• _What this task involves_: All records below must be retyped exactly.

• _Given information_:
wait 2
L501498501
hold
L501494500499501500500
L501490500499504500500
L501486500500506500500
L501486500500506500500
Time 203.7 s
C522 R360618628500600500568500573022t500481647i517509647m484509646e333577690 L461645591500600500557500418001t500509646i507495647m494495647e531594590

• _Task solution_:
wait 2
L501498501
hold
L501494500499501500500
L501490500499504500500
L501486500500506500500
L501486500500506500500
Time 203.7 s
C522 R360618628500600500568500573022t500481647i517509647m484509646e333577690 L461645591500600500557500418001t500509646i507495647m494495647e531594590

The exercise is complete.